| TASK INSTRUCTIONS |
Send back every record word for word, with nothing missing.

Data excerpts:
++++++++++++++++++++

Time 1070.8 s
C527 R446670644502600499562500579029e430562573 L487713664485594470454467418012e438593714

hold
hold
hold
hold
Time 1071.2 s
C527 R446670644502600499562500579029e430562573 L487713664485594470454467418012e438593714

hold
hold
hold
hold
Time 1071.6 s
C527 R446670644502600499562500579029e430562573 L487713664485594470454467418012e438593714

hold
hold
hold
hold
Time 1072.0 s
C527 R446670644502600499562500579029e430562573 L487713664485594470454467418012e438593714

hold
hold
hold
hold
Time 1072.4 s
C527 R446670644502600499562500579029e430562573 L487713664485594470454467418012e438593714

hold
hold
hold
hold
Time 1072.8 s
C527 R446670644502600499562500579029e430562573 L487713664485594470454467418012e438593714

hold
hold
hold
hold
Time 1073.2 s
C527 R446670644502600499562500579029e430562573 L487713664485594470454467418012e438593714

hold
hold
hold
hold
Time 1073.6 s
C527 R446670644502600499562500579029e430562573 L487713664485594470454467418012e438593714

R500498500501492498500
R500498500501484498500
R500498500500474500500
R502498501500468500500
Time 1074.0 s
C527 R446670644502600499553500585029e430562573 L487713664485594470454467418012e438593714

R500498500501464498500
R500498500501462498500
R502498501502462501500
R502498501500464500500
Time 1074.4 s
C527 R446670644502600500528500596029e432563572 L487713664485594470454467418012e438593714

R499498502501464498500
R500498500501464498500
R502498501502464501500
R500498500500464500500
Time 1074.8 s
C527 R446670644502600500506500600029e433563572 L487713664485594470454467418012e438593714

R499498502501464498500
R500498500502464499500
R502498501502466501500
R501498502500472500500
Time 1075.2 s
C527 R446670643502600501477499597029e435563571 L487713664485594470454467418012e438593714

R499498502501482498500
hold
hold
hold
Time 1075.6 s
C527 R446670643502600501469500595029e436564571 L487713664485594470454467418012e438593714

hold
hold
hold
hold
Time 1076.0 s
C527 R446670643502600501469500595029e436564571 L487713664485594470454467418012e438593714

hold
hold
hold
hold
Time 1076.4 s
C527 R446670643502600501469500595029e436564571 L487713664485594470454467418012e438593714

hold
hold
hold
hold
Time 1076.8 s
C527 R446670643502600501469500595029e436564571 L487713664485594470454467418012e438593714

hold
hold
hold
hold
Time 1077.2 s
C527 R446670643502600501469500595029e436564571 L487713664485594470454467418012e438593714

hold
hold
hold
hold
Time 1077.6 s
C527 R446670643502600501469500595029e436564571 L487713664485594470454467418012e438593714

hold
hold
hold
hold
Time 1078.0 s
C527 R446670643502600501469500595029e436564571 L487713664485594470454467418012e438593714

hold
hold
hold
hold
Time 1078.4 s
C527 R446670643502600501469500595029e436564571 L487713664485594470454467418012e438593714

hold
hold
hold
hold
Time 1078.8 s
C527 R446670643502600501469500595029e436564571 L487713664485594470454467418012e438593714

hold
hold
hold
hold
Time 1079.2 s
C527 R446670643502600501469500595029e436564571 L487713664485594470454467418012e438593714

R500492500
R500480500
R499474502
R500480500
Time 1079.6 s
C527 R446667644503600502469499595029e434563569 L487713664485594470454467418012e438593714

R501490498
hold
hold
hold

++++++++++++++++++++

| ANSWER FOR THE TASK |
Time 1070.8 s
C527 R446670644502600499562500579029e430562573 L487713664485594470454467418012e438593714

hold
hold
hold
hold
Time 1071.2 s
C527 R446670644502600499562500579029e430562573 L487713664485594470454467418012e438593714

hold
hold
hold
hold
Time 1071.6 s
C527 R446670644502600499562500579029e430562573 L487713664485594470454467418012e438593714

hold
hold
hold
hold
Time 1072.0 s
C527 R446670644502600499562500579029e430562573 L487713664485594470454467418012e438593714

hold
hold
hold
hold
Time 1072.4 s
C527 R446670644502600499562500579029e430562573 L487713664485594470454467418012e438593714

hold
hold
hold
hold
Time 1072.8 s
C527 R446670644502600499562500579029e430562573 L487713664485594470454467418012e438593714

hold
hold
hold
hold
Time 1073.2 s
C527 R446670644502600499562500579029e430562573 L487713664485594470454467418012e438593714

hold
hold
hold
hold
Time 1073.6 s
C527 R446670644502600499562500579029e430562573 L487713664485594470454467418012e438593714

R500498500501492498500
R500498500501484498500
R500498500500474500500
R502498501500468500500
Time 1074.0 s
C527 R446670644502600499553500585029e430562573 L487713664485594470454467418012e438593714

R500498500501464498500
R500498500501462498500
R502498501502462501500
R502498501500464500500
Time 1074.4 s
C527 R446670644502600500528500596029e432563572 L487713664485594470454467418012e438593714

R499498502501464498500
R500498500501464498500
R502498501502464501500
R500498500500464500500
Time 1074.8 s
C527 R446670644502600500506500600029e433563572 L487713664485594470454467418012e438593714

R499498502501464498500
R500498500502464499500
R502498501502466501500
R501498502500472500500
Time 1075.2 s
C527 R446670643502600501477499597029e435563571 L487713664485594470454467418012e438593714

R499498502501482498500
hold
hold
hold
Time 1075.6 s
C527 R446670643502600501469500595029e436564571 L487713664485594470454467418012e438593714

hold
hold
hold
hold
Time 1076.0 s
C527 R446670643502600501469500595029e436564571 L487713664485594470454467418012e438593714

hold
hold
hold
hold
Time 1076.4 s
C527 R446670643502600501469500595029e436564571 L487713664485594470454467418012e438593714

hold
hold
hold
hold
Time 1076.8 s
C527 R446670643502600501469500595029e436564571 L487713664485594470454467418012e438593714

hold
hold
hold
hold
Time 1077.2 s
C527 R446670643502600501469500595029e436564571 L487713664485594470454467418012e438593714

hold
hold
hold
hold
Time 1077.6 s
C527 R446670643502600501469500595029e436564571 L487713664485594470454467418012e438593714

hold
hold
hold
hold
Time 1078.0 s
C527 R446670643502600501469500595029e436564571 L487713664485594470454467418012e438593714

hold
hold
hold
hold
Time 1078.4 s
C527 R446670643502600501469500595029e436564571 L487713664485594470454467418012e438593714

hold
hold
hold
hold
Time 1078.8 s
C527 R446670643502600501469500595029e436564571 L487713664485594470454467418012e438593714

hold
hold
hold
hold
Time 1079.2 s
C527 R446670643502600501469500595029e436564571 L487713664485594470454467418012e438593714

R500492500
R500480500
R499474502
R500480500
Time 1079.6 s
C527 R446667644503600502469499595029e434563569 L487713664485594470454467418012e438593714

R501490498
hold
hold
hold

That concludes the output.